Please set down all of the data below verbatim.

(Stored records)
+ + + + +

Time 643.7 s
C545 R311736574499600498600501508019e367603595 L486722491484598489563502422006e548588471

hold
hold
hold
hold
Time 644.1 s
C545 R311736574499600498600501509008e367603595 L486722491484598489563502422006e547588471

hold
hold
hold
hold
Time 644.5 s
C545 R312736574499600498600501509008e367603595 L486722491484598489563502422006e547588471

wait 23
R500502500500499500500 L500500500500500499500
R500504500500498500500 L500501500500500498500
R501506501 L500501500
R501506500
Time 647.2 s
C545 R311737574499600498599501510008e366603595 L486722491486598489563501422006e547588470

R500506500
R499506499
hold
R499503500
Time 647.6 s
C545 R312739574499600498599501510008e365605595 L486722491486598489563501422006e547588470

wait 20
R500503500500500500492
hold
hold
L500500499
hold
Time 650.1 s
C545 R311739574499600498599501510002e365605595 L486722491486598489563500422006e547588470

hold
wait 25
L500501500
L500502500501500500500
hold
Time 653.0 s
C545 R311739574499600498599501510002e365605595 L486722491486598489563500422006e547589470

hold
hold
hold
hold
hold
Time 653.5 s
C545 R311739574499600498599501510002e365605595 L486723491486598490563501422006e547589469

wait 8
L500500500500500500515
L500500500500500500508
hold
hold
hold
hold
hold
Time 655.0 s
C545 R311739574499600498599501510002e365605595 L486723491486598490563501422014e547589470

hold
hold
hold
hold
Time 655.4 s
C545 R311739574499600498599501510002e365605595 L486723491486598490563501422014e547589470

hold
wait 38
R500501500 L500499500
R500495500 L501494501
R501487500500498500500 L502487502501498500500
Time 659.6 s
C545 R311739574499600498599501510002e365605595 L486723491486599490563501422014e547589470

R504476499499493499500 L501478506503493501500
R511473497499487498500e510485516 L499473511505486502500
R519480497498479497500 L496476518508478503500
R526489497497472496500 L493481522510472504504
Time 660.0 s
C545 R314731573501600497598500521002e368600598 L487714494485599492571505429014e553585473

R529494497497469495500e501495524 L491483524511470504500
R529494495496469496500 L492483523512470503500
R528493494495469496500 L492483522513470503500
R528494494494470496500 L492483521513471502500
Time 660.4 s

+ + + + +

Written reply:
Time 643.7 s
C545 R311736574499600498600501508019e367603595 L486722491484598489563502422006e548588471

hold
hold
hold
hold
Time 644.1 s
C545 R311736574499600498600501509008e367603595 L486722491484598489563502422006e547588471

hold
hold
hold
hold
Time 644.5 s
C545 R312736574499600498600501509008e367603595 L486722491484598489563502422006e547588471

wait 23
R500502500500499500500 L500500500500500499500
R500504500500498500500 L500501500500500498500
R501506501 L500501500
R501506500
Time 647.2 s
C545 R311737574499600498599501510008e366603595 L486722491486598489563501422006e547588470

R500506500
R499506499
hold
R499503500
Time 647.6 s
C545 R312739574499600498599501510008e365605595 L486722491486598489563501422006e547588470

wait 20
R500503500500500500492
hold
hold
L500500499
hold
Time 650.1 s
C545 R311739574499600498599501510002e365605595 L486722491486598489563500422006e547588470

hold
wait 25
L500501500
L500502500501500500500
hold
Time 653.0 s
C545 R311739574499600498599501510002e365605595 L486722491486598489563500422006e547589470

hold
hold
hold
hold
hold
Time 653.5 s
C545 R311739574499600498599501510002e365605595 L486723491486598490563501422006e547589469

wait 8
L500500500500500500515
L500500500500500500508
hold
hold
hold
hold
hold
Time 655.0 s
C545 R311739574499600498599501510002e365605595 L486723491486598490563501422014e547589470

hold
hold
hold
hold
Time 655.4 s
C545 R311739574499600498599501510002e365605595 L486723491486598490563501422014e547589470

hold
wait 38
R500501500 L500499500
R500495500 L501494501
R501487500500498500500 L502487502501498500500
Time 659.6 s
C545 R311739574499600498599501510002e365605595 L486723491486599490563501422014e547589470

R504476499499493499500 L501478506503493501500
R511473497499487498500e510485516 L499473511505486502500
R519480497498479497500 L496476518508478503500
R526489497497472496500 L493481522510472504504
Time 660.0 s
C545 R314731573501600497598500521002e368600598 L487714494485599492571505429014e553585473

R529494497497469495500e501495524 L491483524511470504500
R529494495496469496500 L492483523512470503500
R528493494495469496500 L492483522513470503500
R528494494494470496500 L492483521513471502500
Time 660.4 s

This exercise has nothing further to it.